John’s site is my “rock”. It’s the very first “China Blog” I ever read, followed by Dan Washburn. Later the Peking Duck and Imagethief.
I moved to Shanghai on November 28th, 2001 and I think John was here slightly before then and his “headstart” encouraged me that if I tried, I would be able to learn China, and learn Chinese.
Aw, shucks… You’re making me blush! 🙂
The English language China blogs are the written equivilent of listening to some bloke pontificating in a bar about what he knows, but without the benefit of him buying you a beer to listen to him. After a while, it gets tedious, and he starts to look really sad and cheap.
John, interesting observations.

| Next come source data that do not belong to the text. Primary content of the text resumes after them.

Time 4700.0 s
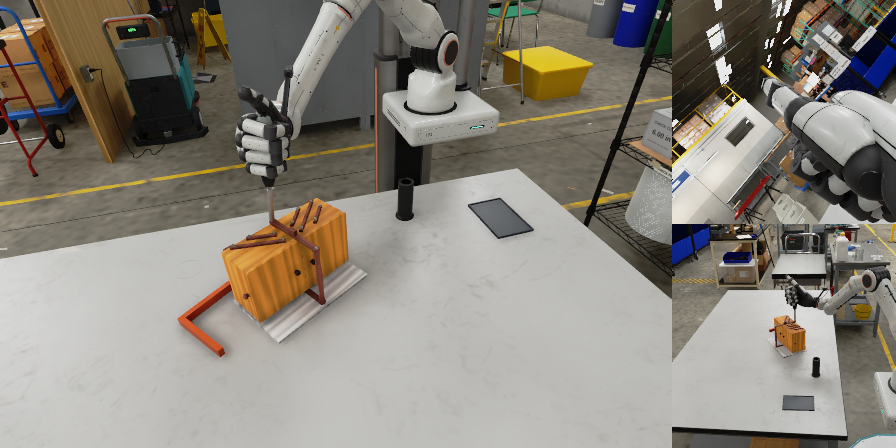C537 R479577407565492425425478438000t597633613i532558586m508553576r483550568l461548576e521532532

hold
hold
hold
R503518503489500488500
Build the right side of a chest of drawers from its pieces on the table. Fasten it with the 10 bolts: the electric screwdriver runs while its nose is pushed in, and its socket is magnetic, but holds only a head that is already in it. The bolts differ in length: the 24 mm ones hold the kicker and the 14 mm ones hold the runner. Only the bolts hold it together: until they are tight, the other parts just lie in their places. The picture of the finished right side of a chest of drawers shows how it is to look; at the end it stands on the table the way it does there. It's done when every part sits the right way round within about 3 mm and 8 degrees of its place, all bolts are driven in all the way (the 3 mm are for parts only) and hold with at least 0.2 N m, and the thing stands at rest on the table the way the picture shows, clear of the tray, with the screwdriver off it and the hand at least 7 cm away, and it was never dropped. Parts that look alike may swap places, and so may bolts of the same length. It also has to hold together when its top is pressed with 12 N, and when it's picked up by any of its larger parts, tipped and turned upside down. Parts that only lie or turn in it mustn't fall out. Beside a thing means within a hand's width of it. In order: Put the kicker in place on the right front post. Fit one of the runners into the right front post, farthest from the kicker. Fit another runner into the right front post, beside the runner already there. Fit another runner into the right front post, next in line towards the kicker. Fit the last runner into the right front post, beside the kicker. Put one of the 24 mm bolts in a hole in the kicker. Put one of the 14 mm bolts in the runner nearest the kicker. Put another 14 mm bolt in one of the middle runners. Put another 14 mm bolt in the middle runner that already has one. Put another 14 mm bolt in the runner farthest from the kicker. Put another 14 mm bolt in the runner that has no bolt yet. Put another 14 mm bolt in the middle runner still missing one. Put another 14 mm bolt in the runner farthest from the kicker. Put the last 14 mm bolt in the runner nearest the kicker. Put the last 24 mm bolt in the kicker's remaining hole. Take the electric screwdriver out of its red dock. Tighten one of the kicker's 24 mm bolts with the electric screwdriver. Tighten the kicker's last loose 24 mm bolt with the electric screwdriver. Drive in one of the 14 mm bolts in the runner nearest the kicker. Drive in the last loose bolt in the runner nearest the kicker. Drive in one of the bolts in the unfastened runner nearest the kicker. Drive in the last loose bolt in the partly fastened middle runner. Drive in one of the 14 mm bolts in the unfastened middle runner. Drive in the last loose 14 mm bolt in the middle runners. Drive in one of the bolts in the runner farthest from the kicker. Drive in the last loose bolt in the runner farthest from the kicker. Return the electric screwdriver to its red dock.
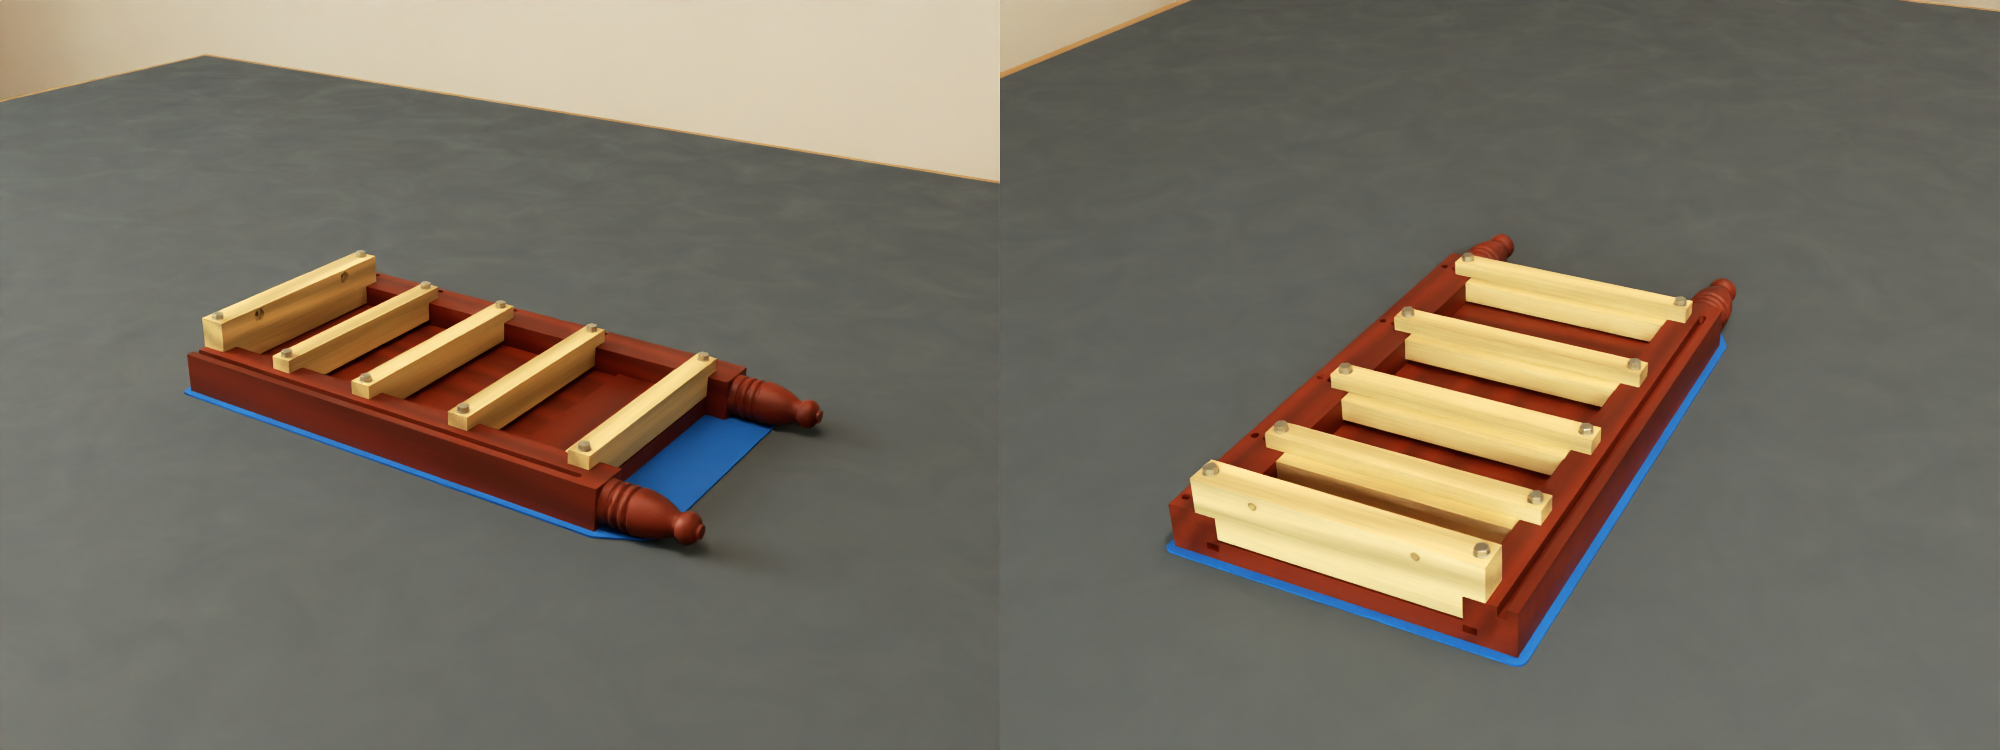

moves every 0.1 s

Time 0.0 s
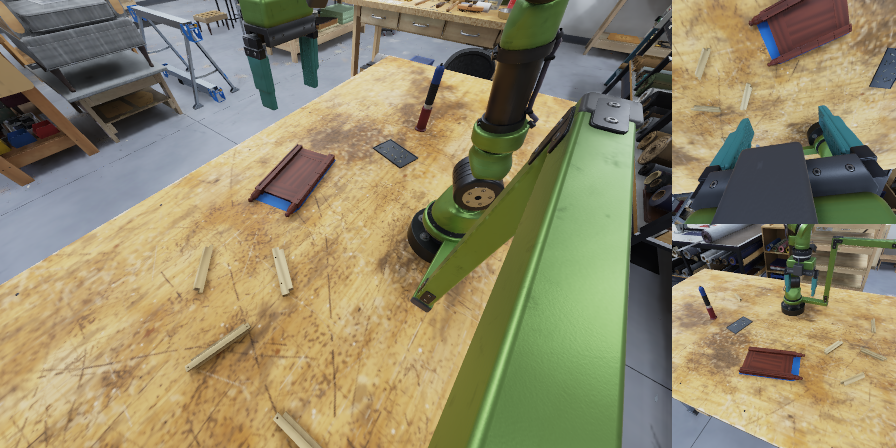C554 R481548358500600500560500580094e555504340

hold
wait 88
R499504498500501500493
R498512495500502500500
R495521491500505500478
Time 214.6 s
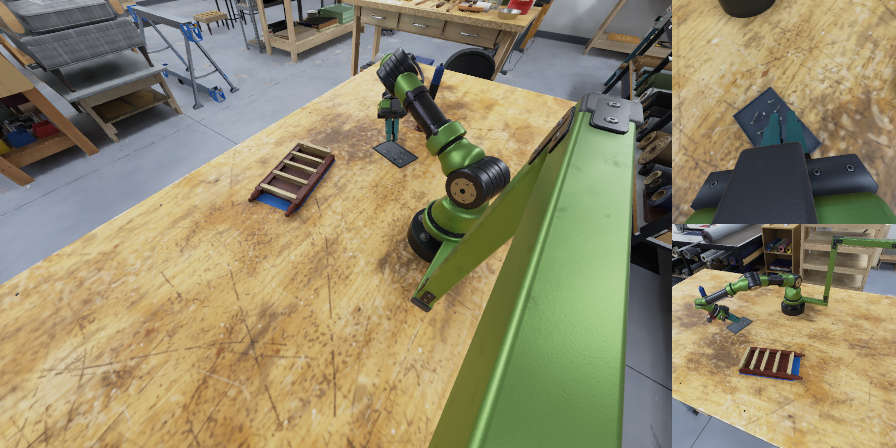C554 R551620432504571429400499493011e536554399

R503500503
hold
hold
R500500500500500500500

I enjoyed the podcast too and analysis afterwards. Perhaps there is TOO much out there but I think what I’ve noticed is that the whole, I LIVE IN CHINA and TEACH ENGLISH so let me OBSERVE and WRITE BACK TO MY FRIENDS type of a blog is gone. I think now you have much more SPECIFIC type blogs. Only the big sites, like yours and the ones they mentioned in the podcast are going to stick around but there are more and more that are specific to a region, province, experience, relationship etc. My China Blog list on my Google Reader is ridiculous…I don’t have time to read all of it… but it’s interesting to see the specificity that some of the sites give us.